A research team got the first peek of the real-time motion of electrons in liquid water while the rest of the world stood still.
In an experiment akin to stop-motion photography, scientists have isolated the energetic movement of an electron while “freezing” the motion of the much larger atom it orbits in a sample of liquid water.
The findings, reported Feb. 15 in the journal Science, provide a new window into the electronic structure of molecules in the liquid phase on the timescale previously unattainable with X-rays. The new technique reveals the immediate electronic response when a target is hit with an X-ray, an important step in understanding the effects of radiation exposure on objects and people.

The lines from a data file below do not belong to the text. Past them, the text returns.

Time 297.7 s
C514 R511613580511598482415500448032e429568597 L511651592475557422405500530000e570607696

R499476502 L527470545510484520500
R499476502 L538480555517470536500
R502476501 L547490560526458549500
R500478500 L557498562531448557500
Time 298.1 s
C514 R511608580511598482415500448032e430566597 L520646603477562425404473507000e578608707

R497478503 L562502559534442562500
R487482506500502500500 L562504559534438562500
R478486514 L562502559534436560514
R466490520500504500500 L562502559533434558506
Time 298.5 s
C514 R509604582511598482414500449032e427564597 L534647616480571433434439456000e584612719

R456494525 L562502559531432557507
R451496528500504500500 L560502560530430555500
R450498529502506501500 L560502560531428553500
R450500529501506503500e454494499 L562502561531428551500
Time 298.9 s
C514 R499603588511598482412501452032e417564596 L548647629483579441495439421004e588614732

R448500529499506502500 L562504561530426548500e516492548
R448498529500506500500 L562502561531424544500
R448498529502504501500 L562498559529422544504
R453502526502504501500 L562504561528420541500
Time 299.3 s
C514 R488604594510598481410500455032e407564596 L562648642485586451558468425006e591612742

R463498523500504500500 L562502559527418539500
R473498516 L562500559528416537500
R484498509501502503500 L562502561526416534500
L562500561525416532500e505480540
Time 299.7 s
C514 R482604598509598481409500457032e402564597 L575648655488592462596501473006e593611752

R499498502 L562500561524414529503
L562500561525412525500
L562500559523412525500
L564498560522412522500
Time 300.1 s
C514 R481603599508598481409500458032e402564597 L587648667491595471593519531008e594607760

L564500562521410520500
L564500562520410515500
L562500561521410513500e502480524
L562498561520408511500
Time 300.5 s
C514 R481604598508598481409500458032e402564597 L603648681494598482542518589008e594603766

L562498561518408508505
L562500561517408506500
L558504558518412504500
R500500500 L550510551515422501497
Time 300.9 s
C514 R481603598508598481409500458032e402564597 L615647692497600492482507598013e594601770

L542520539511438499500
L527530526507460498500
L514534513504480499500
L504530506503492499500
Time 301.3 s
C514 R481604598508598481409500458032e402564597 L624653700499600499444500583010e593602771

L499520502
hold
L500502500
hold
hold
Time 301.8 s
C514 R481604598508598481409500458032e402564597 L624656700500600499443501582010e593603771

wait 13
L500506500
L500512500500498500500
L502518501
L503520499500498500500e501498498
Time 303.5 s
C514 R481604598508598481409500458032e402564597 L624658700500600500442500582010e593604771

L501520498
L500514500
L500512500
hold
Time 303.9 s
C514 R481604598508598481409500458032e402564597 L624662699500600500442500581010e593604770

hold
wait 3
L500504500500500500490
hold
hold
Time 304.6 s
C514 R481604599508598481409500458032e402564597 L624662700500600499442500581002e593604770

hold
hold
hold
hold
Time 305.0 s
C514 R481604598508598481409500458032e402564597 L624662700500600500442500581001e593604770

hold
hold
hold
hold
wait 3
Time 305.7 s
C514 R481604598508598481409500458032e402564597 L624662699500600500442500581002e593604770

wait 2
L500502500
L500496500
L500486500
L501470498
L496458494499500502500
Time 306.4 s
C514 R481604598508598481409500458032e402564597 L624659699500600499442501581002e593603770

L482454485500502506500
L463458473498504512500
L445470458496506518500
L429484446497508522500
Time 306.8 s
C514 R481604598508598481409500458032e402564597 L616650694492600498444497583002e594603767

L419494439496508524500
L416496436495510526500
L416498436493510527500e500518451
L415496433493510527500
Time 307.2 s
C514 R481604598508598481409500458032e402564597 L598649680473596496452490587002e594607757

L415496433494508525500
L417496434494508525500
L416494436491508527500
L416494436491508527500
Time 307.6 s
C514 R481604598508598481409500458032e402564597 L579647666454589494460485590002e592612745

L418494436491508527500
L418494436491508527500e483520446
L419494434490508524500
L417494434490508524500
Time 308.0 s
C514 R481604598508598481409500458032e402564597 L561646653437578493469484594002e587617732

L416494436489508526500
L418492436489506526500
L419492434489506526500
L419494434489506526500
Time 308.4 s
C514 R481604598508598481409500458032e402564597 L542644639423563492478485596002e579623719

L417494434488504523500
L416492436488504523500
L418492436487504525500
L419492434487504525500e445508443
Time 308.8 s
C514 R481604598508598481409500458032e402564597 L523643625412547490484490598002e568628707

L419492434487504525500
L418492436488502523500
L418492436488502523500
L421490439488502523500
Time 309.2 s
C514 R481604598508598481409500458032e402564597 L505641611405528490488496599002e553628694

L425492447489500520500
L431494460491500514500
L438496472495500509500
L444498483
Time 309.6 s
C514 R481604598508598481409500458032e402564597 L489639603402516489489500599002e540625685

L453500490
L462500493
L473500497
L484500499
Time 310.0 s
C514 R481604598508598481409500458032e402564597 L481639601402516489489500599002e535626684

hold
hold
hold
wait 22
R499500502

“The chemical reactions induced by radiation that we want to study are the result of the electronic response of the target that happens on the attosecond timescale,” said Linda Young, a senior author of the research who is a professor of physics at the University of Chicago and a Distinguished Fellow at Argonne National Laboratory.
“Until now radiation chemists could only resolve events at the picosecond timescale, a million times slower than an attosecond,” she said. “It’s kind of like saying ‘I was born and then I died.’ You’d like to know what happens in between. That’s what we are now able to do.”
From the Nobel Prize to the field
Subatomic particles move so fast that capturing their actions requires a probe capable of measuring time in attoseconds—a timeframe so small that there are more attoseconds in a second than there have been seconds in the history of the universe.